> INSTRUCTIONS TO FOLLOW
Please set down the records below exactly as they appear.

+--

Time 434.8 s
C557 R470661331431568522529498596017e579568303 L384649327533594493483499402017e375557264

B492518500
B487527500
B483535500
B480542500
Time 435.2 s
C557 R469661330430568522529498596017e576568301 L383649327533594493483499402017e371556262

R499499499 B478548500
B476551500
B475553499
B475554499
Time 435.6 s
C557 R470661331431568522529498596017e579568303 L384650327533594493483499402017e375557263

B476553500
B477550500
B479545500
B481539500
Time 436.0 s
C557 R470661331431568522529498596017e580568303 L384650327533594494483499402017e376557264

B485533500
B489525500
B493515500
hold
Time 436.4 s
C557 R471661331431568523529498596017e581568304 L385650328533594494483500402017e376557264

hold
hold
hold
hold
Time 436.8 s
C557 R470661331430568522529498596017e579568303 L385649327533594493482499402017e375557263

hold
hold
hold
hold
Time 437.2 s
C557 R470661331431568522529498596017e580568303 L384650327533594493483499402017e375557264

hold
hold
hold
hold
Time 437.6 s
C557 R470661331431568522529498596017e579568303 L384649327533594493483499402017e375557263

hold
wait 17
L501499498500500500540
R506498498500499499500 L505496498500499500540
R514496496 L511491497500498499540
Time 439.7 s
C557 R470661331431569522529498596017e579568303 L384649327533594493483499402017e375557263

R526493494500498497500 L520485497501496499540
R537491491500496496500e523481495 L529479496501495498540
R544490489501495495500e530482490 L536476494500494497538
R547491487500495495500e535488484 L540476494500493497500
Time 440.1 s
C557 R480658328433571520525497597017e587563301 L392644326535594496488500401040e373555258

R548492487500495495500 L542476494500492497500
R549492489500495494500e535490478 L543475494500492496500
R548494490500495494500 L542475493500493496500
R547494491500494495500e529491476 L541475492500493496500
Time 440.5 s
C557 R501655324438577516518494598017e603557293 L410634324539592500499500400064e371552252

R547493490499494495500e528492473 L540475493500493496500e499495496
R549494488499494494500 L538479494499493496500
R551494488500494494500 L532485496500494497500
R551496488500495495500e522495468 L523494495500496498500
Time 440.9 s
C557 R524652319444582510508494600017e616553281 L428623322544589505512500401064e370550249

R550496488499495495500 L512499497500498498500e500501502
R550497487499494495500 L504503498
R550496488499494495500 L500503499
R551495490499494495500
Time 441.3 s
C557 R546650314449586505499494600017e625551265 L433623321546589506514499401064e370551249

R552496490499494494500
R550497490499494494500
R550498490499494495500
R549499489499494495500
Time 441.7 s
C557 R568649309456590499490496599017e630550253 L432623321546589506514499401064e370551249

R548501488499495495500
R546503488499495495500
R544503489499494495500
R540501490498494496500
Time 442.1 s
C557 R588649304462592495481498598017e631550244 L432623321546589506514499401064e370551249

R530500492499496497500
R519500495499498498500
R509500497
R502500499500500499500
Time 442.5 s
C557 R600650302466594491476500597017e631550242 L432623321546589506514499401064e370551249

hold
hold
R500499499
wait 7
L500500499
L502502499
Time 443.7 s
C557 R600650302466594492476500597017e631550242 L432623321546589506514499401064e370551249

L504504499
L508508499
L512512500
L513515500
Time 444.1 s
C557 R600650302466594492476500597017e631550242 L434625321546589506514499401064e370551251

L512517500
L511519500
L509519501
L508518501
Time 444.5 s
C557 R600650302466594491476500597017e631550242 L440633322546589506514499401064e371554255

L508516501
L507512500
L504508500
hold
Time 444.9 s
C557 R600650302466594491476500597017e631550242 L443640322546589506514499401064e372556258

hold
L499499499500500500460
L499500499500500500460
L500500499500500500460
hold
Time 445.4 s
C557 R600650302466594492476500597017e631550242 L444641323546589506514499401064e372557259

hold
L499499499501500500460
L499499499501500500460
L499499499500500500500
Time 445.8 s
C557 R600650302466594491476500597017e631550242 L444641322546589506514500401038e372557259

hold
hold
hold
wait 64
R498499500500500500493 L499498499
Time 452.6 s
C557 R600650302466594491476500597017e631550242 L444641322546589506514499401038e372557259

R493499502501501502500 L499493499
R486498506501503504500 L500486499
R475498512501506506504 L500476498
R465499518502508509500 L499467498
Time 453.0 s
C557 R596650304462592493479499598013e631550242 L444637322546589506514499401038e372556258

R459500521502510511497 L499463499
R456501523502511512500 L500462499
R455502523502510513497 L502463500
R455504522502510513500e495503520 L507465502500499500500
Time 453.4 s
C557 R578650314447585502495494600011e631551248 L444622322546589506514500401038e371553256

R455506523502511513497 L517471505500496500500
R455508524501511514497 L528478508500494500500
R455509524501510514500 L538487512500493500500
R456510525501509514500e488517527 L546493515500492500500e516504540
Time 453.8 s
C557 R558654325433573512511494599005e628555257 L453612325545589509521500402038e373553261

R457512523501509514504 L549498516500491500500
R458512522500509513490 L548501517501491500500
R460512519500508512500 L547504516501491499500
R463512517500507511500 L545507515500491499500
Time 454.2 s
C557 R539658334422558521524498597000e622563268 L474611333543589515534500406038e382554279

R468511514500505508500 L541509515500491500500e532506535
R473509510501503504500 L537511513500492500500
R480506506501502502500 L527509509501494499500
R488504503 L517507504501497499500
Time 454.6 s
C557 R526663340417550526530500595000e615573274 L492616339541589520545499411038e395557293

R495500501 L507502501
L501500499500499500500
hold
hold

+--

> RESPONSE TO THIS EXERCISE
Time 434.8 s
C557 R470661331431568522529498596017e579568303 L384649327533594493483499402017e375557264

B492518500
B487527500
B483535500
B480542500
Time 435.2 s
C557 R469661330430568522529498596017e576568301 L383649327533594493483499402017e371556262

R499499499 B478548500
B476551500
B475553499
B475554499
Time 435.6 s
C557 R470661331431568522529498596017e579568303 L384650327533594493483499402017e375557263

B476553500
B477550500
B479545500
B481539500
Time 436.0 s
C557 R470661331431568522529498596017e580568303 L384650327533594494483499402017e376557264

B485533500
B489525500
B493515500
hold
Time 436.4 s
C557 R471661331431568523529498596017e581568304 L385650328533594494483500402017e376557264

hold
hold
hold
hold
Time 436.8 s
C557 R470661331430568522529498596017e579568303 L385649327533594493482499402017e375557263

hold
hold
hold
hold
Time 437.2 s
C557 R470661331431568522529498596017e580568303 L384650327533594493483499402017e375557264

hold
hold
hold
hold
Time 437.6 s
C557 R470661331431568522529498596017e579568303 L384649327533594493483499402017e375557263

hold
wait 17
L501499498500500500540
R506498498500499499500 L505496498500499500540
R514496496 L511491497500498499540
Time 439.7 s
C557 R470661331431569522529498596017e579568303 L384649327533594493483499402017e375557263

R526493494500498497500 L520485497501496499540
R537491491500496496500e523481495 L529479496501495498540
R544490489501495495500e530482490 L536476494500494497538
R547491487500495495500e535488484 L540476494500493497500
Time 440.1 s
C557 R480658328433571520525497597017e587563301 L392644326535594496488500401040e373555258

R548492487500495495500 L542476494500492497500
R549492489500495494500e535490478 L543475494500492496500
R548494490500495494500 L542475493500493496500
R547494491500494495500e529491476 L541475492500493496500
Time 440.5 s
C557 R501655324438577516518494598017e603557293 L410634324539592500499500400064e371552252

R547493490499494495500e528492473 L540475493500493496500e499495496
R549494488499494494500 L538479494499493496500
R551494488500494494500 L532485496500494497500
R551496488500495495500e522495468 L523494495500496498500
Time 440.9 s
C557 R524652319444582510508494600017e616553281 L428623322544589505512500401064e370550249

R550496488499495495500 L512499497500498498500e500501502
R550497487499494495500 L504503498
R550496488499494495500 L500503499
R551495490499494495500
Time 441.3 s
C557 R546650314449586505499494600017e625551265 L433623321546589506514499401064e370551249

R552496490499494494500
R550497490499494494500
R550498490499494495500
R549499489499494495500
Time 441.7 s
C557 R568649309456590499490496599017e630550253 L432623321546589506514499401064e370551249

R548501488499495495500
R546503488499495495500
R544503489499494495500
R540501490498494496500
Time 442.1 s
C557 R588649304462592495481498598017e631550244 L432623321546589506514499401064e370551249

R530500492499496497500
R519500495499498498500
R509500497
R502500499500500499500
Time 442.5 s
C557 R600650302466594491476500597017e631550242 L432623321546589506514499401064e370551249

hold
hold
R500499499
wait 7
L500500499
L502502499
Time 443.7 s
C557 R600650302466594492476500597017e631550242 L432623321546589506514499401064e370551249

L504504499
L508508499
L512512500
L513515500
Time 444.1 s
C557 R600650302466594492476500597017e631550242 L434625321546589506514499401064e370551251

L512517500
L511519500
L509519501
L508518501
Time 444.5 s
C557 R600650302466594491476500597017e631550242 L440633322546589506514499401064e371554255

L508516501
L507512500
L504508500
hold
Time 444.9 s
C557 R600650302466594491476500597017e631550242 L443640322546589506514499401064e372556258

hold
L499499499500500500460
L499500499500500500460
L500500499500500500460
hold
Time 445.4 s
C557 R600650302466594492476500597017e631550242 L444641323546589506514499401064e372557259

hold
L499499499501500500460
L499499499501500500460
L499499499500500500500
Time 445.8 s
C557 R600650302466594491476500597017e631550242 L444641322546589506514500401038e372557259

hold
hold
hold
wait 64
R498499500500500500493 L499498499
Time 452.6 s
C557 R600650302466594491476500597017e631550242 L444641322546589506514499401038e372557259

R493499502501501502500 L499493499
R486498506501503504500 L500486499
R475498512501506506504 L500476498
R465499518502508509500 L499467498
Time 453.0 s
C557 R596650304462592493479499598013e631550242 L444637322546589506514499401038e372556258

R459500521502510511497 L499463499
R456501523502511512500 L500462499
R455502523502510513497 L502463500
R455504522502510513500e495503520 L507465502500499500500
Time 453.4 s
C557 R578650314447585502495494600011e631551248 L444622322546589506514500401038e371553256

R455506523502511513497 L517471505500496500500
R455508524501511514497 L528478508500494500500
R455509524501510514500 L538487512500493500500
R456510525501509514500e488517527 L546493515500492500500e516504540
Time 453.8 s
C557 R558654325433573512511494599005e628555257 L453612325545589509521500402038e373553261

R457512523501509514504 L549498516500491500500
R458512522500509513490 L548501517501491500500
R460512519500508512500 L547504516501491499500
R463512517500507511500 L545507515500491499500
Time 454.2 s
C557 R539658334422558521524498597000e622563268 L474611333543589515534500406038e382554279

R468511514500505508500 L541509515500491500500e532506535
R473509510501503504500 L537511513500492500500
R480506506501502502500 L527509509501494499500
R488504503 L517507504501497499500
Time 454.6 s
C557 R526663340417550526530500595000e615573274 L492616339541589520545499411038e395557293

R495500501 L507502501
L501500499500499500500
hold
hold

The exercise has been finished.